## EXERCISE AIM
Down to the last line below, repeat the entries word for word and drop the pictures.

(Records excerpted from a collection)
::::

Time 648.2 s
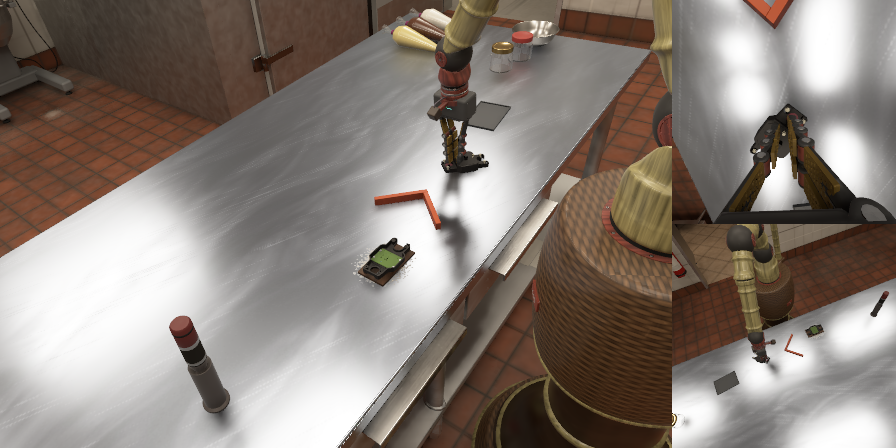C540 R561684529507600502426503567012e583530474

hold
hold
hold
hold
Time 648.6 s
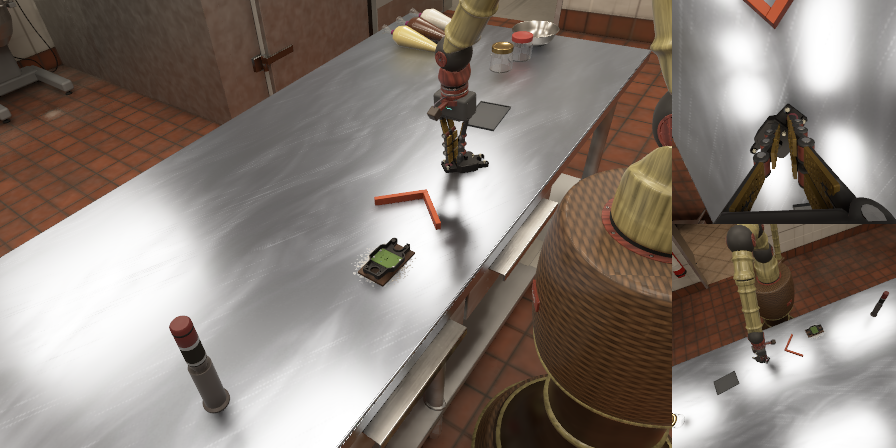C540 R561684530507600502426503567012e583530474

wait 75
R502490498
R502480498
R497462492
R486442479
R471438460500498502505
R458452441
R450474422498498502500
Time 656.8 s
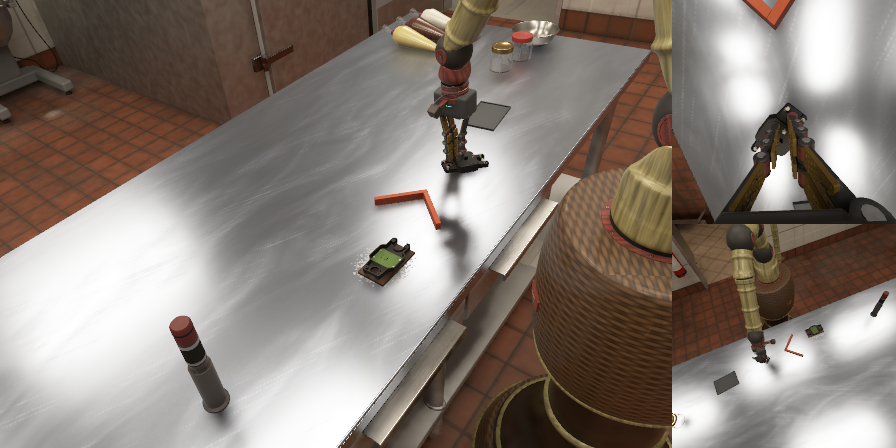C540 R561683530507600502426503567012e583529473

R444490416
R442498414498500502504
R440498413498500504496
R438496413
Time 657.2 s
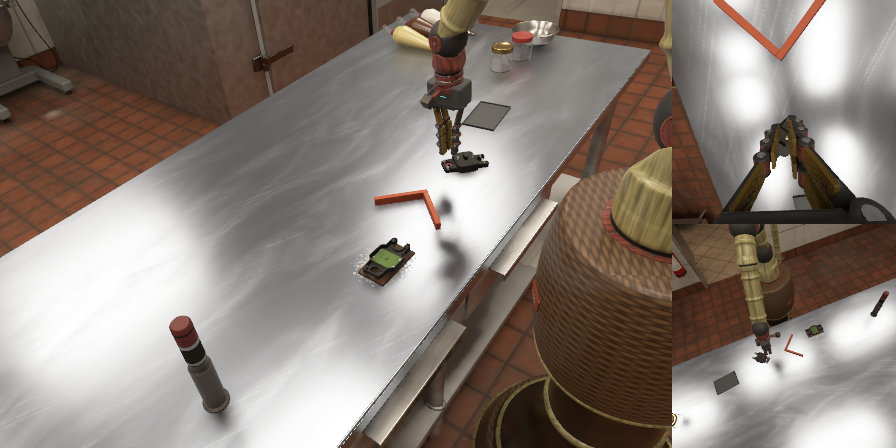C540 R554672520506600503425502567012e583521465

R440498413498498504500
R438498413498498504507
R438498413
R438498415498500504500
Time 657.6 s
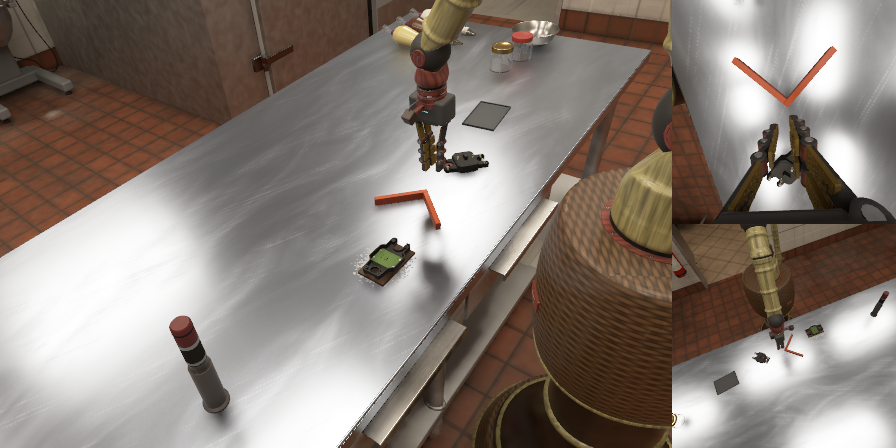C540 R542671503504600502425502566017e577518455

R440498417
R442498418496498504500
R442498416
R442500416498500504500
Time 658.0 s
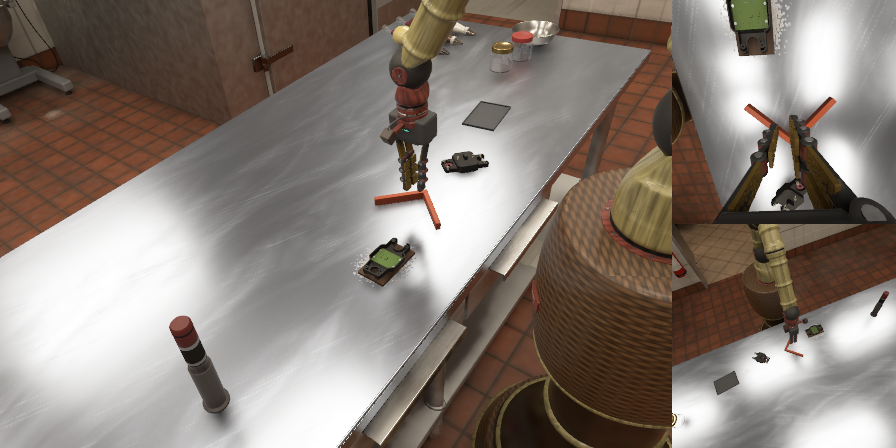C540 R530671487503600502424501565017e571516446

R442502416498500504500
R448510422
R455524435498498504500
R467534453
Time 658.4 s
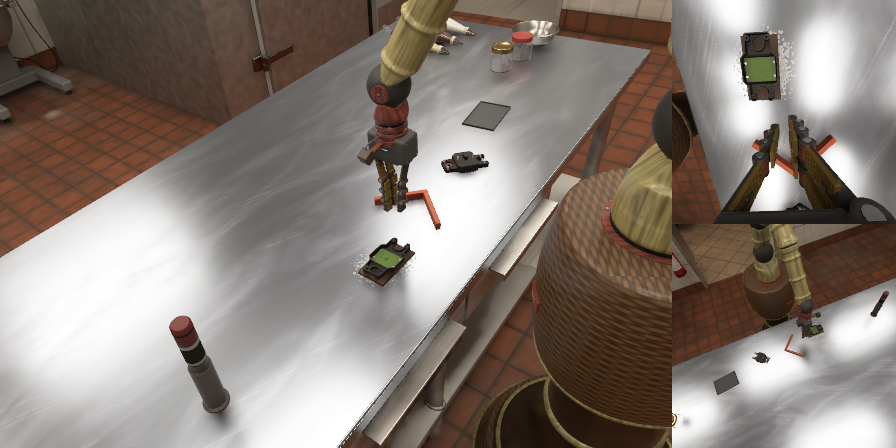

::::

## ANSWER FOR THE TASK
Time 648.2 s
C540 R561684529507600502426503567012e583530474

hold
hold
hold
hold
Time 648.6 s
C540 R561684530507600502426503567012e583530474

wait 75
R502490498
R502480498
R497462492
R486442479
R471438460500498502505
R458452441
R450474422498498502500
Time 656.8 s
C540 R561683530507600502426503567012e583529473

R444490416
R442498414498500502504
R440498413498500504496
R438496413
Time 657.2 s
C540 R554672520506600503425502567012e583521465

R440498413498498504500
R438498413498498504507
R438498413
R438498415498500504500
Time 657.6 s
C540 R542671503504600502425502566017e577518455

R440498417
R442498418496498504500
R442498416
R442500416498500504500
Time 658.0 s
C540 R530671487503600502424501565017e571516446

R442502416498500504500
R448510422
R455524435498498504500
R467534453
Time 658.4 s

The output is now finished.